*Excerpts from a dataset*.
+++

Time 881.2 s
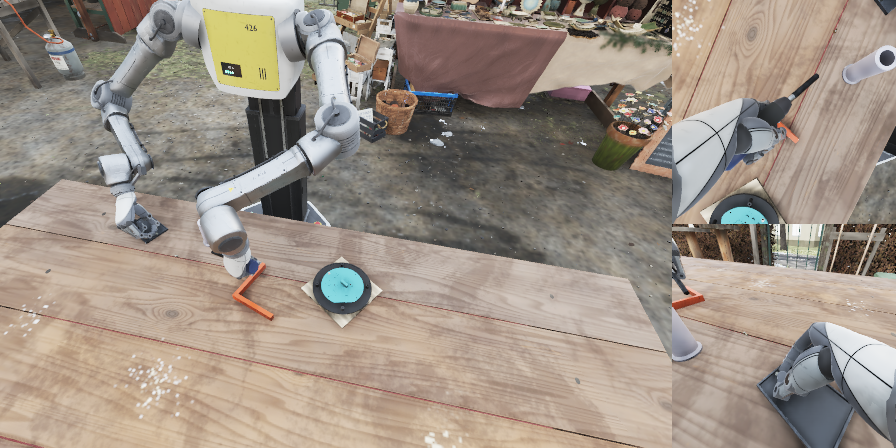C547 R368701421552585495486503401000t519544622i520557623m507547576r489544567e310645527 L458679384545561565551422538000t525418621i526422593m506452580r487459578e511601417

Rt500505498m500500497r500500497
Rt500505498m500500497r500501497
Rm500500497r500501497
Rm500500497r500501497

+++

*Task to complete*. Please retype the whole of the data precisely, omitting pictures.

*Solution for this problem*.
Time 881.2 s
C547 R368701421552585495486503401000t519544622i520557623m507547576r489544567e310645527 L458679384545561565551422538000t525418621i526422593m506452580r487459578e511601417

Rt500505498m500500497r500500497
Rt500505498m500500497r500501497
Rm500500497r500501497
Rm500500497r500501497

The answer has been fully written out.